Prematurity


In just a short time, on November 17, it will be World Prematurity Day. The March of Dimes, on it’s website, has said that for the first time, premature birth is the number one killer of children under 5. 

Even now, almost nine months after my twins were born, I am still sporting my ‘Proud parent of a NICU miracle’ bracelet. These two girls are my miracles – given a 50% chance of survival, making it to 33-weeks and born healthy. 

While they continue to grow and develop each day, I can’t help but compare my twins to their older sister. I knew when they were born it was going to be an uphill battle. They were seven weeks early and spent 22 and 32 days in the NICU, and much of that with breathing equipment (cpap and nasal cannulas) and feeding tubes. At one point, E had an IV needle in her head, right over her right ear, because all her other veins were shot. 

In terms of the struggles of 33-weekers, my girls were blessed. By some miracle, their weights were really good: 4lb13 and 5lb7. Average their weights together and that’s the standard weight of a single 33-week fetus. And they shared a placenta and a sac. The had good days and bad days, breakthroughs and upsets. It was difficult to be discharged from the hospital and not to take them home.
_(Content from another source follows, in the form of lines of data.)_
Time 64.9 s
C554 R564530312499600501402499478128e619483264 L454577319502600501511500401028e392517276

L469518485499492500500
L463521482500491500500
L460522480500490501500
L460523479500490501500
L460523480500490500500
But it was even worse to take one home and leave the other for ten more days. 

Even I forgot, in this early says at home, that they were premature. They looked, size-wise, and acted like any other baby. Sure, it took them 6 months to sleep through the night without needing to eat (10 weeks for their big sister), but that still seemed on track to me. Of course, every baby is different. And of course, I shouldnt expect that they will reach developmental milestones at the same time that their 40+2 older sister did. 

But now, as we approach their 9th month, it’s never been more obvious to me that they are preemies. 

I remember little about the early days with my now toddler. It’s a blur despite being just a year ago. But I do remember the moment when she stopped falling asleep on me. That was a rough. She was only a few months old when she started her two dedicated daytime naps, up in her own room. And once she had started sleeping through the night at 2 1/2 months, she was moved to her own room overnight. As soon as she started pulling herself up on furniture around 8 months I really started to see her drive for independence. A month later she figured out how to crawl and would take every opportunity to take off. She finally let go of our hands at 14 months and now there is no stopping her. She’s affectionate still, but she’s not a cuddlier. She’s a free spirit, through and through, and sometimes a bit of a wild animal. She’s nineteen months now and it’s been awhile since I really thought of her as baby. She made that transition a long time ago. But for the twins, that’s not the case.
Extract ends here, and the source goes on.